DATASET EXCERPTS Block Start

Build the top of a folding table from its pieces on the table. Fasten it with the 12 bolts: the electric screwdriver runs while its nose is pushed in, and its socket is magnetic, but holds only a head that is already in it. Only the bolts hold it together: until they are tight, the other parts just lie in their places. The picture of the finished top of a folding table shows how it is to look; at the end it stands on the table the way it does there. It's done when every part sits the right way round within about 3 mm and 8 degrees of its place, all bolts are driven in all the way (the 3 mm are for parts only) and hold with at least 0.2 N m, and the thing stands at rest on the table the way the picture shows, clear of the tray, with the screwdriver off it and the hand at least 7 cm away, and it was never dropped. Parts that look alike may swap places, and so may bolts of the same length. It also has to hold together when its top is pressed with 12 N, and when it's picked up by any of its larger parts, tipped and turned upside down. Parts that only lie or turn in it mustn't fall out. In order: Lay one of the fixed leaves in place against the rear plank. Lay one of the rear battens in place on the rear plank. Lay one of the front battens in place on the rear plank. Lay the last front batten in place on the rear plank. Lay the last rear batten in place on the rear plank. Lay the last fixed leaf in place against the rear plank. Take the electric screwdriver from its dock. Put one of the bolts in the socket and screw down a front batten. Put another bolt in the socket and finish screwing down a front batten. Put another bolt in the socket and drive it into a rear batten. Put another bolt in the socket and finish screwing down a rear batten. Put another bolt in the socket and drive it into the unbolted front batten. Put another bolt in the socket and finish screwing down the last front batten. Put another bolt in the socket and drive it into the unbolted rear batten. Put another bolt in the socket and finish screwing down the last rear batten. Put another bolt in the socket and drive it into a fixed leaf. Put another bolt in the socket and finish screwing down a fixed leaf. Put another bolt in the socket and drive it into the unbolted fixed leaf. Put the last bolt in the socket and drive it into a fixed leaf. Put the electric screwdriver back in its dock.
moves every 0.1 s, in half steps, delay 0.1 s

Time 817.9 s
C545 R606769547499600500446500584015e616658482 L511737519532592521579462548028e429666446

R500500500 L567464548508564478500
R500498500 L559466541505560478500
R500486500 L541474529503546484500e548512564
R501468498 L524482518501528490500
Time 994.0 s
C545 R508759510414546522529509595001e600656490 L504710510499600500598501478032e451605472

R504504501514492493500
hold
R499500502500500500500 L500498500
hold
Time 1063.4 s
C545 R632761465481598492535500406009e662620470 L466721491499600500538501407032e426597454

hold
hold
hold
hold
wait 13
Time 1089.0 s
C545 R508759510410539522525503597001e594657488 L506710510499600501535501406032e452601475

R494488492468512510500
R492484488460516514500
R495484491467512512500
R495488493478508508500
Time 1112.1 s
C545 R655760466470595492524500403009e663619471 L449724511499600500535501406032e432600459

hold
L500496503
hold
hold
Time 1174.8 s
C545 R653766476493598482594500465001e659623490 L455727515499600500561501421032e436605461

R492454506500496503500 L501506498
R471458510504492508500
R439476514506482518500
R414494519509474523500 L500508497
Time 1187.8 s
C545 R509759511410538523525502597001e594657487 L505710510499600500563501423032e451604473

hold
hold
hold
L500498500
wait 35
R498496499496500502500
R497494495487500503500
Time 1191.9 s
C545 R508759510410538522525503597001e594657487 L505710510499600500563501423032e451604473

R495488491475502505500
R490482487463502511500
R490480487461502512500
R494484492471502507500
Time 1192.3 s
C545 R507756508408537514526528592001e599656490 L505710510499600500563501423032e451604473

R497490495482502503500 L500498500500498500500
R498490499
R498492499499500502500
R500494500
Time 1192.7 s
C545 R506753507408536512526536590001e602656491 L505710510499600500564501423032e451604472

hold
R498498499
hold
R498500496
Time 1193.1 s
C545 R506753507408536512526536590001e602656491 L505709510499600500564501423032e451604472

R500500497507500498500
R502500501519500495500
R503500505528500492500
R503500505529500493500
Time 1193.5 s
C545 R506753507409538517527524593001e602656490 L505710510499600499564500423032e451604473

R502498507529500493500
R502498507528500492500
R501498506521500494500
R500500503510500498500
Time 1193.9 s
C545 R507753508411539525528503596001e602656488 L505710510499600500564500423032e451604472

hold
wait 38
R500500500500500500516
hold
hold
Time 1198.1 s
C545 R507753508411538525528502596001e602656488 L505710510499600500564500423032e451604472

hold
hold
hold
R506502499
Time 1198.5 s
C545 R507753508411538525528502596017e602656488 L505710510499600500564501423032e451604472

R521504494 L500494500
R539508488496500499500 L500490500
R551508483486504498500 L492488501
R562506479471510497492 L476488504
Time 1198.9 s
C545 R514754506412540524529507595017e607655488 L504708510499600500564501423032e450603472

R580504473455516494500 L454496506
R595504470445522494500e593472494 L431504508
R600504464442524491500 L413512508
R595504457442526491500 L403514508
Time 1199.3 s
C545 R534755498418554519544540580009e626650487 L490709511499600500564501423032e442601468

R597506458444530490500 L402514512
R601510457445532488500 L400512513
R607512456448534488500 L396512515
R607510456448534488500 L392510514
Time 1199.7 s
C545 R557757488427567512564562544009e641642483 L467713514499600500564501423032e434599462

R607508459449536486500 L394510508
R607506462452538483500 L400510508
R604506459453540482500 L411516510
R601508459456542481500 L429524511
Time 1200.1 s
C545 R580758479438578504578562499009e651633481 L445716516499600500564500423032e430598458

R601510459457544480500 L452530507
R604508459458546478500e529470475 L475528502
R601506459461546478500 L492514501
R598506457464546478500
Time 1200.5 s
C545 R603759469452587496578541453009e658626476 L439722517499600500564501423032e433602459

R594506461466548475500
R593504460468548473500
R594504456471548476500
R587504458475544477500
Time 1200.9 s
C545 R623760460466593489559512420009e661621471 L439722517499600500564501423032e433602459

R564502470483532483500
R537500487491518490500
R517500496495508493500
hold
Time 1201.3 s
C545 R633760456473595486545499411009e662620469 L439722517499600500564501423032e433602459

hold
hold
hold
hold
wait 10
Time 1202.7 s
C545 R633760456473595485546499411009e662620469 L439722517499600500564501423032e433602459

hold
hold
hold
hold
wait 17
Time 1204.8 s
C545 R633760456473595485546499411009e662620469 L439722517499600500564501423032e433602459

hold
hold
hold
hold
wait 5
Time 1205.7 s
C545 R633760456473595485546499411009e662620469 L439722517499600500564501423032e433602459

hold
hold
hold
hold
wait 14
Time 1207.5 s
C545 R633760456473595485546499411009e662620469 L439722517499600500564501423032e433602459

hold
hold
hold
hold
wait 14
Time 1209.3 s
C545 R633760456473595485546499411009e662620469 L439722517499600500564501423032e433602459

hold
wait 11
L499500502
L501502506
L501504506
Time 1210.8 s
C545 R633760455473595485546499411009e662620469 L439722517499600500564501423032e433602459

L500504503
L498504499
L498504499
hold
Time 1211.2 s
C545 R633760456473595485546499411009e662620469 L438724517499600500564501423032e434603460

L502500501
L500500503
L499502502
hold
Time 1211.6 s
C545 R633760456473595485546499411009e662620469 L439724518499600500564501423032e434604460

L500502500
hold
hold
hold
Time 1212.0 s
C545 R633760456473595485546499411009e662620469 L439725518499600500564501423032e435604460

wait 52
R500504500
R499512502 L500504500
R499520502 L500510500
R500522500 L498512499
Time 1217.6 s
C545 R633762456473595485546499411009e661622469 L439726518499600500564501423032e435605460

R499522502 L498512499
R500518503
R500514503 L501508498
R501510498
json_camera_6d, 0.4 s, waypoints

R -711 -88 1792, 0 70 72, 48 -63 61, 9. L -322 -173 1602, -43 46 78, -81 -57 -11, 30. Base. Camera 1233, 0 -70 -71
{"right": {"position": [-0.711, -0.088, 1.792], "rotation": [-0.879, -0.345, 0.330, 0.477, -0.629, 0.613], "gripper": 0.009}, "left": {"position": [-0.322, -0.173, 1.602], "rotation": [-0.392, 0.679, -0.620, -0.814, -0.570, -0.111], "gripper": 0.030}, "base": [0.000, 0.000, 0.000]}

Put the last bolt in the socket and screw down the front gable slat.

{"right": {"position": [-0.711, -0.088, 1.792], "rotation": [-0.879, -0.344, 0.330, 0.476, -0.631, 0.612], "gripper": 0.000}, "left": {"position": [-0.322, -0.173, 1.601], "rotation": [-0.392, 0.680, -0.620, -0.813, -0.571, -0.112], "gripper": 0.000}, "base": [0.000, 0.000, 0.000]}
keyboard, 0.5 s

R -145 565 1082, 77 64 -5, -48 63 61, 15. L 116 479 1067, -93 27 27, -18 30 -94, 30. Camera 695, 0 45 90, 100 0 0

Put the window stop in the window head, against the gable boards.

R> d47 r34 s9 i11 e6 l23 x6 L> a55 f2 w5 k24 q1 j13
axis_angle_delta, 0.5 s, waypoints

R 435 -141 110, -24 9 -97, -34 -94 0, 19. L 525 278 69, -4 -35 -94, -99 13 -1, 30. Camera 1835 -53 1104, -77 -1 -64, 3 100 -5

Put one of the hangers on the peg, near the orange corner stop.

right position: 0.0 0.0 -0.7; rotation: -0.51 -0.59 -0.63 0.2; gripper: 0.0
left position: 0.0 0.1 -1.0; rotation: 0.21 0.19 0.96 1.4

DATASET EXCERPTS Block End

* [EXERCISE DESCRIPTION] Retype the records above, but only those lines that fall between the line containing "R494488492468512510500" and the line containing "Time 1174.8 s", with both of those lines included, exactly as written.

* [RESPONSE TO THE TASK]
R494488492468512510500
R492484488460516514500
R495484491467512512500
R495488493478508508500
Time 1112.1 s
C545 R655760466470595492524500403009e663619471 L449724511499600500535501406032e432600459

hold
L500496503
hold
hold
Time 1174.8 s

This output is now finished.